Los relojes desaparecen parcialmente en verano. Suponen un exceso de calor en la muñeca y han sido sustituidos por dispositivos móviles que nos sitúan temporalmente. También en algunos casos recobran vida y ciertamente lucen y se ven más. Menos ropa, más piel, más espacio para exhibir los relojes joya en los brazos de la gente.

Es el verano momento de relecturas y es en los libros donde los relojes persisten como herramientas de control y también de disfrute. El estricto y convencional (y no por eso menos arbitrario) inexorable paso del tiempo queda encapsulado en el objeto reloj. Un reloj, sin embargo, es una bendición cuando lo miras y te devuelve horas y minutos con los cuales no contabas. Es un aliado cuando juega a nuestro favor. Y es una catastrófica persecución para un estudiante en la selectividad que no ha acabado el ejercicio y lo tiene que entregar a medias. Un reloj nos hace pasar de la vida a la muerte en nanosegundos. Un reloj es el primer determinante de la vida (usted nació en las 19:24 pm de un viernes, por ejemplo). Y marcará nuestro último momento por este maravilloso jardín (cada vez más deforestado) que es la Tierra.
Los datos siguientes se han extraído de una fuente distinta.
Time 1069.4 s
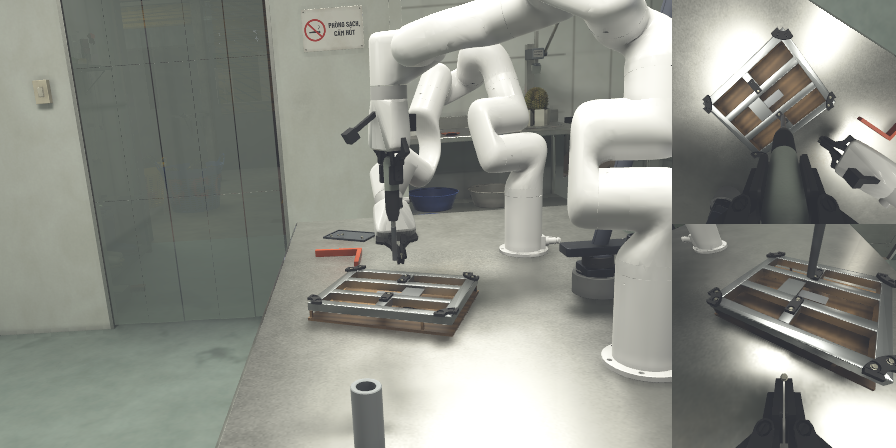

Los autores viven condicionados por el mecanismo de las horas: en Dostoyevski los personajes a menudo hacen referencia a relojes, de oro, de plata, que suenan antes de tiempo; McCullers recoge el tiempo como aliado de la soledad, que parece infinita, atemporal, pero que también se acaba

Carson McCullers (1917-1967) es una de las escritoras que pasó la vida entre amor, literatura y dolor, como tantos literatos. Y su literatura está llena de relojes. Había abierto los ojos por primera vez en Georgia, en el sur de los Estados Unidos, y tiene una manera de escribir que va directa a la intimidad del aislamiento espiritual y la dificultad en encontrar el amor de verdad que la conectan con Dostoyevski, el maestro de las miserias humanas y las desigualdades. Los dos escritores ven el amor como algo de difícil correspondencia, asimétrico, parcial, desequilibrado y herido.

Dostoyevski era, según sus traductores García Gabaldán y Otero Macías, "compulsivamente optimista". Parece irónico, cuando se evoca en el autor ruso un jugador desesperado o un joven con un hacha que mata a una mujer mayor. El optimismo está y hay que saber encontrarlo. En el sur de los Estados Unidos, recordaba McCullers, igualmente como en la antigua Rusia, la vida humana tiene un valor escaso, mientras que un simple detalle material (un reloj, un alfil, un hacha) adquieren un valor considerable. Una mula o una bala de algodón pueden suponer toda la existencia y todo el sufrimiento del ser humano. Estos autores, uno proveniente de la gélida Rusia y McCullers de la tórrida Georgia, están unidos en esta constatación del dolor que cubre la tierra, sin saber de dónde viene y por qué se ha instalado aquí.

Los autores viven condicionados por el mecanismo de las horas. En Dostoyevski los personajes a menudo hacen referencia a relojes, de oro, de plata, que suenan antes de tiempo. McCullers recoge el tiempo como aliado de la soledad, que es su tema, y que parece infinita, atemporal, pero que también se acaba. Su literatura nos viene a decir que también el dolor tiene un punto final. Quizás por eso los críticos ven un optimismo latente que supera a tantos profetas de malos augurios. Leerlos nos reclama olvidarnos del reloj, descansar mentalmente de la campaña electoral y situar la vida a otro nivel. Por eso son grandes y por eso son inmortales.